Stay up to date with notifications from The Independent

Notifications can be managed in browser preferences.

Return of the incredible hulks

As Britain looks at floating prisons to solve overcrowding

David Usborne
Saturday 18 January 1997 19:02 EST
Comments

Your support helps us to tell the story

From reproductive rights to climate change to Big Tech, The Independent is on the ground when the story is developing. Whether it's investigating the financials of Elon Musk's pro-Trump PAC or producing our latest documentary, 'The A Word', which shines a light on the American women fighting for reproductive rights, we know how important it is to parse out the facts from the messaging.

At such a critical moment in US history, we need reporters on the ground. Your donation allows us to keep sending journalists to speak to both sides of the story.

The Independent is trusted by Americans across the entire political spectrum. And unlike many other quality news outlets, we choose not to lock Americans out of our reporting and analysis with paywalls. We believe quality journalism should be available to everyone, paid for by those who can afford it.

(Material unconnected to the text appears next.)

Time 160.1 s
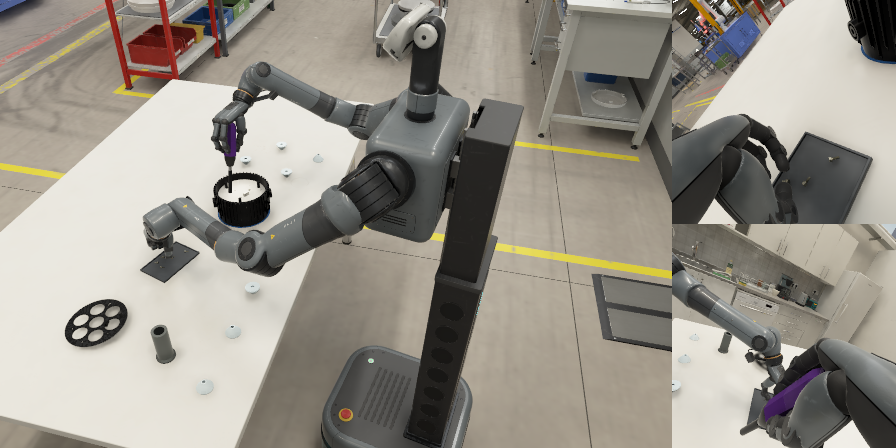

Your support makes all the difference.

Standing at the far end of the prison exercise yard in a strong wind it was impossible to hear the guard, but clearly he was agitated. Because the two of us, journalist and photographer, happened to be wearing loaned prison-issue jackets, he had assumed we were inmates. "For a moment there I thought you were going to jump", he admitted half-jokingly on discovering his mistake.

In this context, to "jump" implies one thing: to attempt escape. For this prison is different from others - the Vernon C Bain is a prison barge or, as the New York City Correction Department prefers to call it, a "floating detention facility". In the three-year life of the Bain only one inmate has made such an attempt: he could not swim and was quickly retrieved.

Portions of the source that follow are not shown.